Los pensamientos que vienen a mi mente son aleatorios, intento concentrarme para escribir, por el
momento nada ha venido, quisiera poder tener la disciplina de escribir acerca de todo esto que
viene a mi mente, de todos mis valores éticos, de mis visiones del futuro, de la enfermedad sensual
que sufro, y mientras más quiero pensar en eso las ideas más se alejan de mí.

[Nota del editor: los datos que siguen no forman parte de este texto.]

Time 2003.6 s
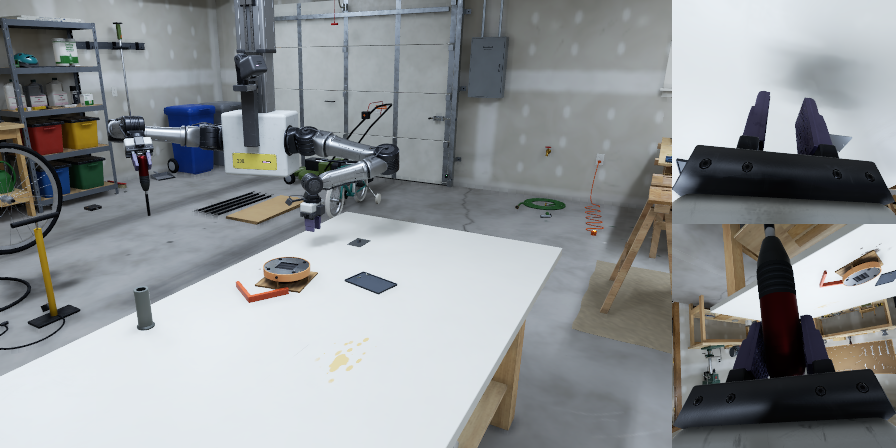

Quisiera escribir acerca de la metamorfosis de mi pensamiento, de la transformación de mi ser que


una vez estuvo configurado por el Jesús de San Pablo, ese Cristo milagroso, divino y seductor del
alma humana, que ejercitó el ágape como nadie puede hacerlo, el mismo que se introdujo en mi
esencia, me enamoró y arrastró al servicio de su obra cual hoja seca en la corriente del rio
acaudalado.

Yo amaba a Jesús, creo que lo tengo que poner en pasado porque no puedo identificar esa expresión
en mi presente, incluso mientras lo escribo me duele el corazón, mis ojos se quieren enjuagar, de
verdad lo amaba, mi vida hubiese dado antes de negarle como el Salvador de mi vida, Hijo de Dios
y Dios mismo al puro estilo de los mártires de los primeros tres siglos de la iglesia; de verdad era
amor, mi mente se trata de engañar a sí misma de vez en cuando.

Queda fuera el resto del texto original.